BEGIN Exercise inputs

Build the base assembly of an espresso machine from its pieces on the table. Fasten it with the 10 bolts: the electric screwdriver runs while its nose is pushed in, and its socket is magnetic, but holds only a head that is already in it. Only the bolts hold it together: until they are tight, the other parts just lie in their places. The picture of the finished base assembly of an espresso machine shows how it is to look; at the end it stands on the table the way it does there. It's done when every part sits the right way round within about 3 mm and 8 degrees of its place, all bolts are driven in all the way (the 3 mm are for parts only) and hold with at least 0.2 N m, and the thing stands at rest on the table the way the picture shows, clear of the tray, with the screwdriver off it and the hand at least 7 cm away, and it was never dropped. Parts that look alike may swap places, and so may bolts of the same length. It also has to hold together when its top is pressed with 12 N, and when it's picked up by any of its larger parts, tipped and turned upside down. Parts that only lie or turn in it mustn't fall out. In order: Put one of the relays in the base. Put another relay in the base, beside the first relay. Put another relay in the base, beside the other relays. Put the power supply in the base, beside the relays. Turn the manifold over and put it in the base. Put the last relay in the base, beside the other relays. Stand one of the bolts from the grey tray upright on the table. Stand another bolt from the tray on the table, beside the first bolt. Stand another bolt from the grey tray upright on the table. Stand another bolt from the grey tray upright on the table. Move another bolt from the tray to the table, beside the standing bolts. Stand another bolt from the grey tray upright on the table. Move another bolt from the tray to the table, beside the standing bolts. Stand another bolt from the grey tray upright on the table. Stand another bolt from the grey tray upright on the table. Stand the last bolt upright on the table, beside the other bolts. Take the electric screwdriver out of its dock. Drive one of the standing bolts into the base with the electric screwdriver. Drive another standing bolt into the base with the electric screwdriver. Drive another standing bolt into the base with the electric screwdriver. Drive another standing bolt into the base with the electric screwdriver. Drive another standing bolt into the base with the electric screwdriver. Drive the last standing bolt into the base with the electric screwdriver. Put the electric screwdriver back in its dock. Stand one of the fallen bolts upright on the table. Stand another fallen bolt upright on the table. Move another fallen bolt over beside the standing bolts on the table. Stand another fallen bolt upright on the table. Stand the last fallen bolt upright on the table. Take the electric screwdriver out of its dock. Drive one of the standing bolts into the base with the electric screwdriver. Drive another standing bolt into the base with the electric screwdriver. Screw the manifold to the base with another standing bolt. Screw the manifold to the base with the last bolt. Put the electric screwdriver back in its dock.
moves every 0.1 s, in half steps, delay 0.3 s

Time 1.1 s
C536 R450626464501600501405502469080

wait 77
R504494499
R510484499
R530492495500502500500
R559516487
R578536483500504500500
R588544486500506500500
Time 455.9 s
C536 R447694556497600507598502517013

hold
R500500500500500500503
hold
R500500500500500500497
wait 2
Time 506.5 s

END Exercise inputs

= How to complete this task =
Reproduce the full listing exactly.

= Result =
Build the base assembly of an espresso machine from its pieces on the table. Fasten it with the 10 bolts: the electric screwdriver runs while its nose is pushed in, and its socket is magnetic, but holds only a head that is already in it. Only the bolts hold it together: until they are tight, the other parts just lie in their places. The picture of the finished base assembly of an espresso machine shows how it is to look; at the end it stands on the table the way it does there. It's done when every part sits the right way round within about 3 mm and 8 degrees of its place, all bolts are driven in all the way (the 3 mm are for parts only) and hold with at least 0.2 N m, and the thing stands at rest on the table the way the picture shows, clear of the tray, with the screwdriver off it and the hand at least 7 cm away, and it was never dropped. Parts that look alike may swap places, and so may bolts of the same length. It also has to hold together when its top is pressed with 12 N, and when it's picked up by any of its larger parts, tipped and turned upside down. Parts that only lie or turn in it mustn't fall out. In order: Put one of the relays in the base. Put another relay in the base, beside the first relay. Put another relay in the base, beside the other relays. Put the power supply in the base, beside the relays. Turn the manifold over and put it in the base. Put the last relay in the base, beside the other relays. Stand one of the bolts from the grey tray upright on the table. Stand another bolt from the tray on the table, beside the first bolt. Stand another bolt from the grey tray upright on the table. Stand another bolt from the grey tray upright on the table. Move another bolt from the tray to the table, beside the standing bolts. Stand another bolt from the grey tray upright on the table. Move another bolt from the tray to the table, beside the standing bolts. Stand another bolt from the grey tray upright on the table. Stand another bolt from the grey tray upright on the table. Stand the last bolt upright on the table, beside the other bolts. Take the electric screwdriver out of its dock. Drive one of the standing bolts into the base with the electric screwdriver. Drive another standing bolt into the base with the electric screwdriver. Drive another standing bolt into the base with the electric screwdriver. Drive another standing bolt into the base with the electric screwdriver. Drive another standing bolt into the base with the electric screwdriver. Drive the last standing bolt into the base with the electric screwdriver. Put the electric screwdriver back in its dock. Stand one of the fallen bolts upright on the table. Stand another fallen bolt upright on the table. Move another fallen bolt over beside the standing bolts on the table. Stand another fallen bolt upright on the table. Stand the last fallen bolt upright on the table. Take the electric screwdriver out of its dock. Drive one of the standing bolts into the base with the electric screwdriver. Drive another standing bolt into the base with the electric screwdriver. Screw the manifold to the base with another standing bolt. Screw the manifold to the base with the last bolt. Put the electric screwdriver back in its dock.
moves every 0.1 s, in half steps, delay 0.3 s

Time 1.1 s
C536 R450626464501600501405502469080

wait 77
R504494499
R510484499
R530492495500502500500
R559516487
R578536483500504500500
R588544486500506500500
Time 455.9 s
C536 R447694556497600507598502517013

hold
R500500500500500500503
hold
R500500500500500500497
wait 2
Time 506.5 s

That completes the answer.